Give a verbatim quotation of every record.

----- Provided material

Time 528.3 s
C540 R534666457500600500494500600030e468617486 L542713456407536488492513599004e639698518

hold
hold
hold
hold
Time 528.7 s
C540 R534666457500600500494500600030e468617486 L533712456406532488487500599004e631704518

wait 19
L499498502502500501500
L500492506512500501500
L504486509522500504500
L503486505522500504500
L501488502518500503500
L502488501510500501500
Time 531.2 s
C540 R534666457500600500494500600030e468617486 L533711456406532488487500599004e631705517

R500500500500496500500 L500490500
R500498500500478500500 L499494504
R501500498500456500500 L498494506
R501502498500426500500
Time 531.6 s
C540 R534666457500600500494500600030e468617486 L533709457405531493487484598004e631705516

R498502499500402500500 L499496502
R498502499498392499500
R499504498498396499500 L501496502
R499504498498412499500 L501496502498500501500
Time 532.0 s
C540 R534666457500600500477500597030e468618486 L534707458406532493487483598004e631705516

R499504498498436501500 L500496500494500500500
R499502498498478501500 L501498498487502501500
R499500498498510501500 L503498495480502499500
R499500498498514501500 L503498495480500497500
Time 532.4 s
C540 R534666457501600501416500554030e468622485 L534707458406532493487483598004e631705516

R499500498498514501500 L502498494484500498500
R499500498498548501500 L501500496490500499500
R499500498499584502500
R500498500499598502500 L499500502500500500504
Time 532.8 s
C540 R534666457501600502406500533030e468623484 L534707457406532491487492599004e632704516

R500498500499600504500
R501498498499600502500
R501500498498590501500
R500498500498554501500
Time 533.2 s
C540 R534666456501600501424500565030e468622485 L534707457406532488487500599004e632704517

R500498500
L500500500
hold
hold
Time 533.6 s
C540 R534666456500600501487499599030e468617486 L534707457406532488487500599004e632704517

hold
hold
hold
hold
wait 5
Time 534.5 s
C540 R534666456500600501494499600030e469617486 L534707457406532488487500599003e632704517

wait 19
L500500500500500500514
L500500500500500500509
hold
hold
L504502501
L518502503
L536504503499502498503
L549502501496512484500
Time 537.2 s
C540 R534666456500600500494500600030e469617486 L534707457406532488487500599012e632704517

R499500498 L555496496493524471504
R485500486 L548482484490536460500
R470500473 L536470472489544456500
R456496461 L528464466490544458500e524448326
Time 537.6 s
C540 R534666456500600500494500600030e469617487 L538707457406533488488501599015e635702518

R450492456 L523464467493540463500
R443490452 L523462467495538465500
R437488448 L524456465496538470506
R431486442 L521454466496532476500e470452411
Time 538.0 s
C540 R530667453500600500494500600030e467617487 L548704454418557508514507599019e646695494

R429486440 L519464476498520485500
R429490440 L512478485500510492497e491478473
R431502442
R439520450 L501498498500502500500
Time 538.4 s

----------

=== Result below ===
Time 528.3 s
C540 R534666457500600500494500600030e468617486 L542713456407536488492513599004e639698518

hold
hold
hold
hold
Time 528.7 s
C540 R534666457500600500494500600030e468617486 L533712456406532488487500599004e631704518

wait 19
L499498502502500501500
L500492506512500501500
L504486509522500504500
L503486505522500504500
L501488502518500503500
L502488501510500501500
Time 531.2 s
C540 R534666457500600500494500600030e468617486 L533711456406532488487500599004e631705517

R500500500500496500500 L500490500
R500498500500478500500 L499494504
R501500498500456500500 L498494506
R501502498500426500500
Time 531.6 s
C540 R534666457500600500494500600030e468617486 L533709457405531493487484598004e631705516

R498502499500402500500 L499496502
R498502499498392499500
R499504498498396499500 L501496502
R499504498498412499500 L501496502498500501500
Time 532.0 s
C540 R534666457500600500477500597030e468618486 L534707458406532493487483598004e631705516

R499504498498436501500 L500496500494500500500
R499502498498478501500 L501498498487502501500
R499500498498510501500 L503498495480502499500
R499500498498514501500 L503498495480500497500
Time 532.4 s
C540 R534666457501600501416500554030e468622485 L534707458406532493487483598004e631705516

R499500498498514501500 L502498494484500498500
R499500498498548501500 L501500496490500499500
R499500498499584502500
R500498500499598502500 L499500502500500500504
Time 532.8 s
C540 R534666457501600502406500533030e468623484 L534707457406532491487492599004e632704516

R500498500499600504500
R501498498499600502500
R501500498498590501500
R500498500498554501500
Time 533.2 s
C540 R534666456501600501424500565030e468622485 L534707457406532488487500599004e632704517

R500498500
L500500500
hold
hold
Time 533.6 s
C540 R534666456500600501487499599030e468617486 L534707457406532488487500599004e632704517

hold
hold
hold
hold
wait 5
Time 534.5 s
C540 R534666456500600501494499600030e469617486 L534707457406532488487500599003e632704517

wait 19
L500500500500500500514
L500500500500500500509
hold
hold
L504502501
L518502503
L536504503499502498503
L549502501496512484500
Time 537.2 s
C540 R534666456500600500494500600030e469617486 L534707457406532488487500599012e632704517

R499500498 L555496496493524471504
R485500486 L548482484490536460500
R470500473 L536470472489544456500
R456496461 L528464466490544458500e524448326
Time 537.6 s
C540 R534666456500600500494500600030e469617487 L538707457406533488488501599015e635702518

R450492456 L523464467493540463500
R443490452 L523462467495538465500
R437488448 L524456465496538470506
R431486442 L521454466496532476500e470452411
Time 538.0 s
C540 R530667453500600500494500600030e467617487 L548704454418557508514507599019e646695494

R429486440 L519464476498520485500
R429490440 L512478485500510492497e491478473
R431502442
R439520450 L501498498500502500500
Time 538.4 s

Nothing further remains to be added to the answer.